From dbe31f7601cfbe1f175f65064a003c809872bf2a Mon Sep 17 00:00:00 2001
From: Yannick DAYER <yannick.dayer@idiap.ch>
Date: Wed, 29 May 2024 11:36:57 +0200
Subject: [PATCH] fix(kmeans): initialization depends on the chunks.

Rechunk the data array to keep the same results of k_init.
---
 src/bob/learn/em/kmeans.py | 6 +++---
 1 file changed, 3 insertions(+), 3 deletions(-)

diff --git a/src/bob/learn/em/kmeans.py b/src/bob/learn/em/kmeans.py
index bc2664f..3ee0e95 100644
--- a/src/bob/learn/em/kmeans.py
+++ b/src/bob/learn/em/kmeans.py
@@ -307,11 +307,11 @@ class KMeansMachine(BaseEstimator):
         logger.debug(f"Initializing k-means means with '{self.init_method}'.")
         # k_init requires da.Array as input.
         logger.debug("Transform k-means data to dask array")
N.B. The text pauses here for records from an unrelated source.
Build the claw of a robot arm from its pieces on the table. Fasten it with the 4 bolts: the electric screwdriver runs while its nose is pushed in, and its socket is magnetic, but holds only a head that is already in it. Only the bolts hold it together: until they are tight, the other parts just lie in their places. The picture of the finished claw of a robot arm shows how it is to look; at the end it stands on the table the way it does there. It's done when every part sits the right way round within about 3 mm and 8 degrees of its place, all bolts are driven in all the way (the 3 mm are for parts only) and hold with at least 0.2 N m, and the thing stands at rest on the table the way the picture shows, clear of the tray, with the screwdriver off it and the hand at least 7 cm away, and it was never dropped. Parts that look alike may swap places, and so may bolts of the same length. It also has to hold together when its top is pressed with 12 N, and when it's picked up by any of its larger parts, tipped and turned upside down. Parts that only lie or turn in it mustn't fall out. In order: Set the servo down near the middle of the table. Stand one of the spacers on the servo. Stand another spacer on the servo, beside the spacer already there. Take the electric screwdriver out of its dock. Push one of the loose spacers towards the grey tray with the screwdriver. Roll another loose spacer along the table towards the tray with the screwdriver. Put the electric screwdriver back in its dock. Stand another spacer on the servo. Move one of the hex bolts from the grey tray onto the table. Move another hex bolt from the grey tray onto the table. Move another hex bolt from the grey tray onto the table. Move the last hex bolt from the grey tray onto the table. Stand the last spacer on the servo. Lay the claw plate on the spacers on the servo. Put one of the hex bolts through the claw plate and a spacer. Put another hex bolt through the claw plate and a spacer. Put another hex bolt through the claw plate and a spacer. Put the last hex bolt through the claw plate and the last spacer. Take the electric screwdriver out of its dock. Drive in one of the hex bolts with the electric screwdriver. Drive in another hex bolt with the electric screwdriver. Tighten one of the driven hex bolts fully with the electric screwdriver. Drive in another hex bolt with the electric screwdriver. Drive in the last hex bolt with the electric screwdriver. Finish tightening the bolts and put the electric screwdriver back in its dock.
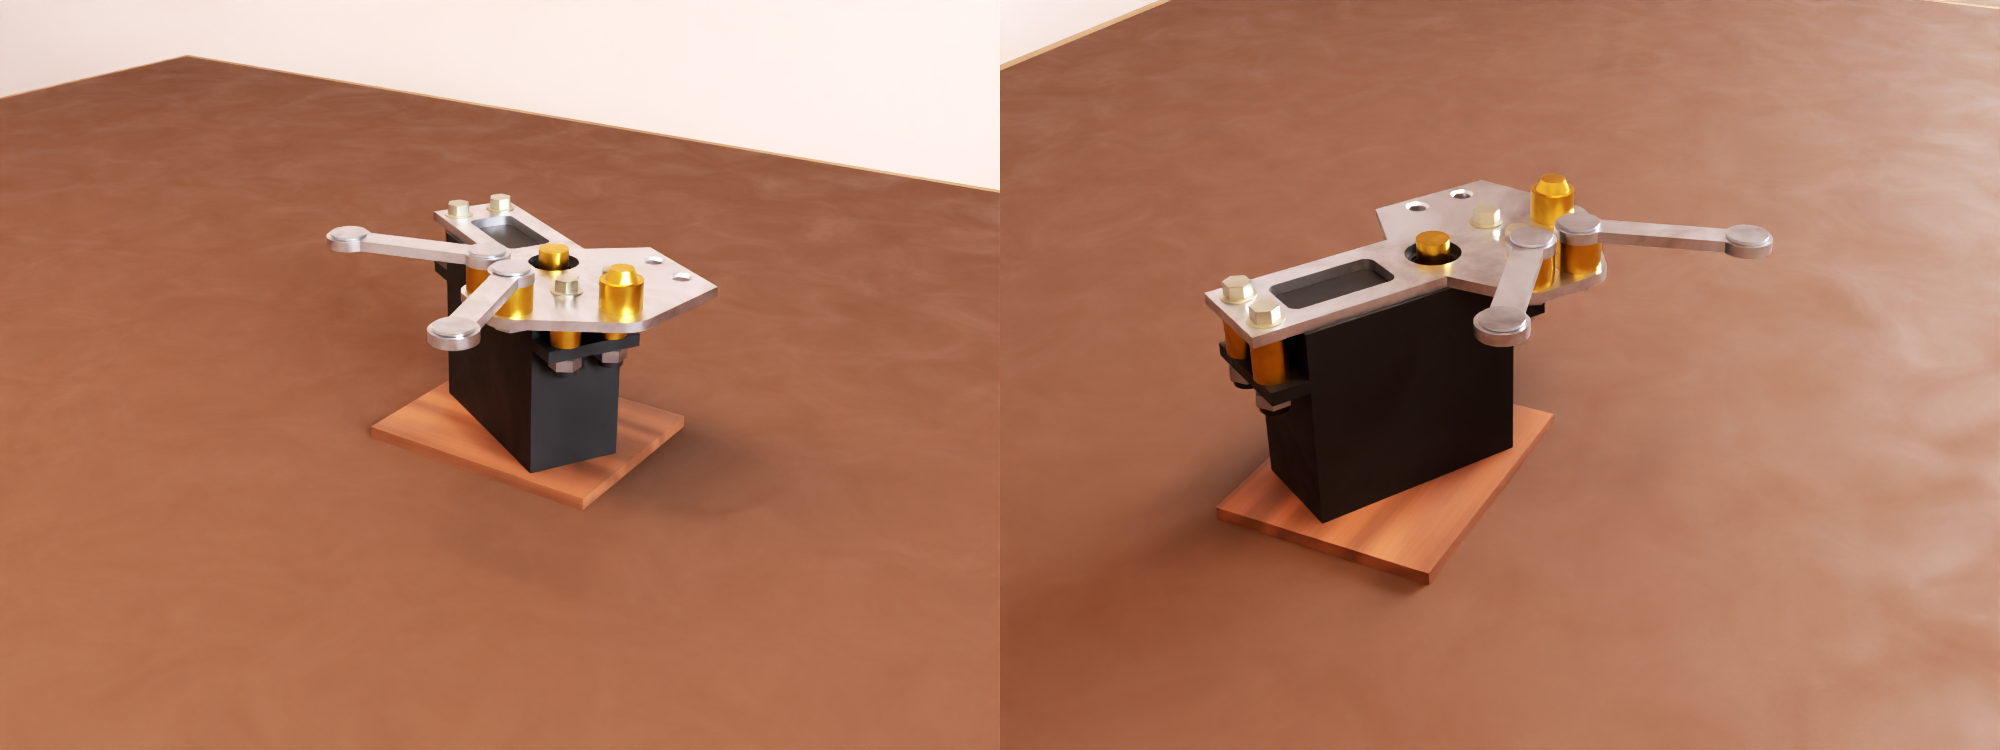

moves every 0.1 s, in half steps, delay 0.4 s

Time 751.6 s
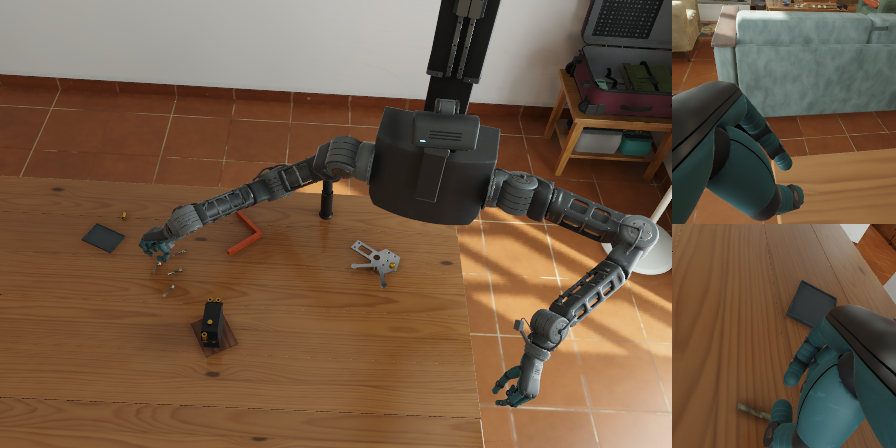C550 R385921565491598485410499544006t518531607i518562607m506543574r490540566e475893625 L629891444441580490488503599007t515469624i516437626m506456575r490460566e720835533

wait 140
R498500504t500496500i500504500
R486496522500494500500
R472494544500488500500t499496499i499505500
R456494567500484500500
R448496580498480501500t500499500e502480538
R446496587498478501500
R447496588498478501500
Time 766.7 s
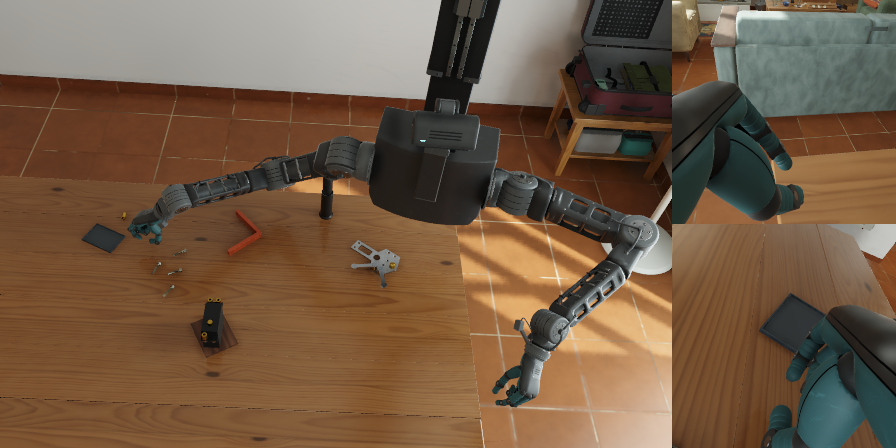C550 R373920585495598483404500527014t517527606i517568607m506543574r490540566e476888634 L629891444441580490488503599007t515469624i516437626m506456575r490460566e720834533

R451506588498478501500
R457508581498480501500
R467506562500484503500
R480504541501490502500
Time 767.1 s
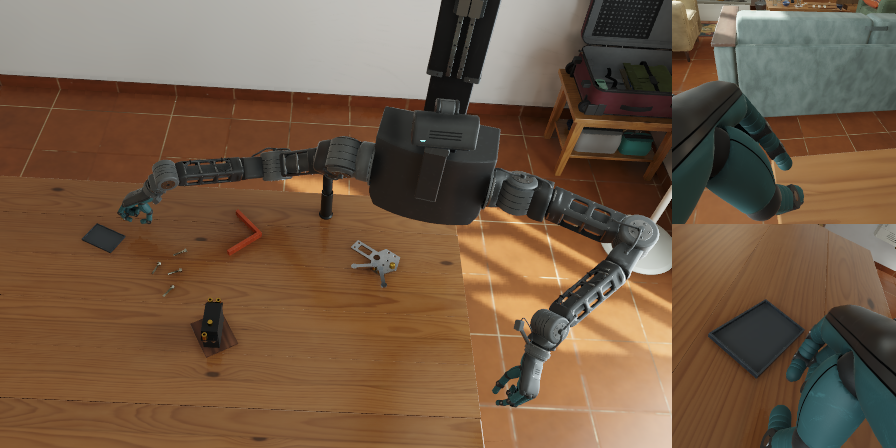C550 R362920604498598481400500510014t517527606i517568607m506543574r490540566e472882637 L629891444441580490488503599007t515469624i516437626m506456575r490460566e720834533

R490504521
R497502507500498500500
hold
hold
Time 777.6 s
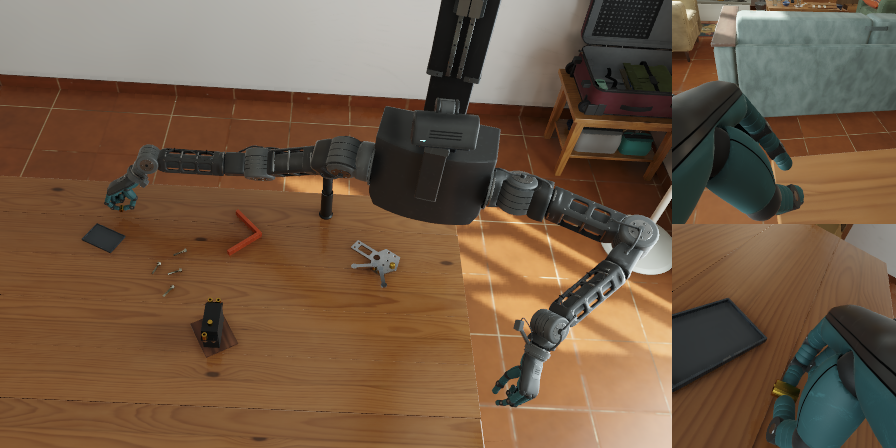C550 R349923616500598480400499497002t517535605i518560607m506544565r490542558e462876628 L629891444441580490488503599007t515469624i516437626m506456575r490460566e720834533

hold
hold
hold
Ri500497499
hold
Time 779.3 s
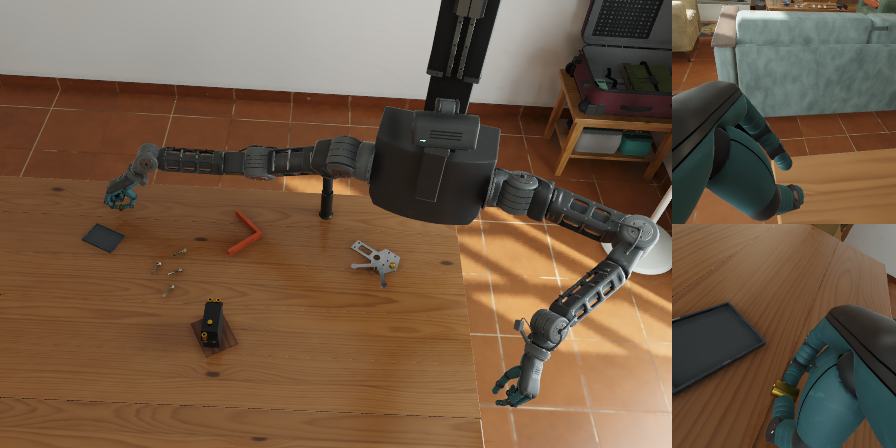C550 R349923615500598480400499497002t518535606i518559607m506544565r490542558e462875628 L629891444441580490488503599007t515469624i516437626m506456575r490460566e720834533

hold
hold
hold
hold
-        data = da.array(data)
-        data.rechunk(1, data.shape[-1])  # Prevents issue with large arrays.
+        init_data = da.array(data)
+        init_data = init_data.rechunk({0: data.shape[0], -1: data.shape[-1]})
         logger.debug("Get k-means centroids")
         self.centroids_ = k_init(
-            X=data,
+            X=init_data,
             n_clusters=self.n_clusters,
             init=self.init_method,
             random_state=self.random_state,
-- 
GitLab